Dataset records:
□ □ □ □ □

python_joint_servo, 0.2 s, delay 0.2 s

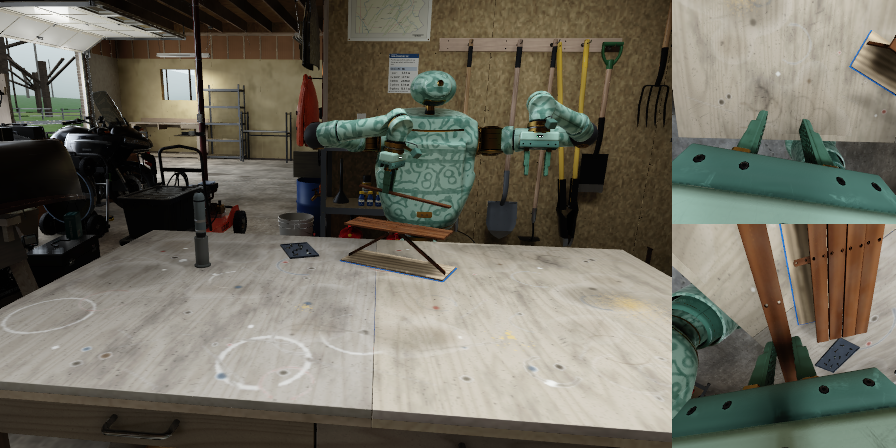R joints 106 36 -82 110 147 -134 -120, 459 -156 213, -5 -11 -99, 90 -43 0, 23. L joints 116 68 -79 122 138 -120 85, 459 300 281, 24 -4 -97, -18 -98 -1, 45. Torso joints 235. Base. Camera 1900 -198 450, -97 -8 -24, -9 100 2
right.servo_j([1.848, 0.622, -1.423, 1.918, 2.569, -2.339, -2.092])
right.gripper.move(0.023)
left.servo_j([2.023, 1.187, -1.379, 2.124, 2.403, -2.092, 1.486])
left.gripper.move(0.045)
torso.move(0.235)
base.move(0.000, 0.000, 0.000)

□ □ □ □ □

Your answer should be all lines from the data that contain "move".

right.gripper.move(0.023)
left.gripper.move(0.045)
torso.move(0.235)
base.move(0.000, 0.000, 0.000)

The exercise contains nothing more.